Wireclub members go crazy on poetry
Am sovait ce-am sovait si pana la urma m-am hotarat sa va impartasesc si voua cam ce fel de persoane salasuiesc pe wireclub, ca tot am adus vorba
Iata produsul imaginatiei a mai multor membri talentati ai acestui wireclub (normal ca au cotizat aici in jur de vreo 40-50 de persoane, m-am bagat si eu in discutie pe acolo pe la sfarsit… totusi thread-ul e inca deschis si prospera
) )
O sa va rog sa scuzati cine stie ce greseli de pronuntie, am dat doar copy paste ^_^
Btw: Disclaimer! I do not own all these lyrics. It’s not a crime to go copy-pasting and then explaining yourself. No hard feelings, okay? I even censored those.
This loneliness is making my life feel so empty
sometimes i wish i could just lay down and cry
sometimes i wish i would die
Every night seems darker and colder
everyday i grow older and older
with nothing but age to show for it
sit here and ponder on the better times i’ve had…

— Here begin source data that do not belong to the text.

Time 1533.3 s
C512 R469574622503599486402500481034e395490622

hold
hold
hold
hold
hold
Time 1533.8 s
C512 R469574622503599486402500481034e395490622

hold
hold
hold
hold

Thinking why life’ treating me so bad
And I think about driving off a cliff
Then my friends bring a little light to my life
to give me a little lift
But soon, the attempts fail,
and we all just…
fall.
Deeper and deeper
into the darkness of our minds
where all our troubles spiral and unwind
where the meaningless of life gnaws at the house of sanity
looking in the mirror only reveals vanity…
and the grim reaper Death lurks around the corner
Ready to strike and erase your fear
so i go to the fridge for an ice cold beer
and i wonder why i have beer cuz i’m on pills
Giving me these unworldly thrills
I pray for a doorway, a bright turn in the path.
Give me an option, a way to get back
Because, I am lost for no reason and ravaging disarray.
So, please direct me towards the morgue. I need a good place to rest.
Though, resting, will not put me at ease,
It’s this endless struggle to search for meaning..
when was my smile last truly beaming?
when was i last not silently screaming
with the world the way it is how can i go on dreaming?
When Im only left with the scarred thoughts,
of dreams failing to turn into a perfect reality,
When reality, refused to become a dream
It’s time to give thanks for what I have – it would seem!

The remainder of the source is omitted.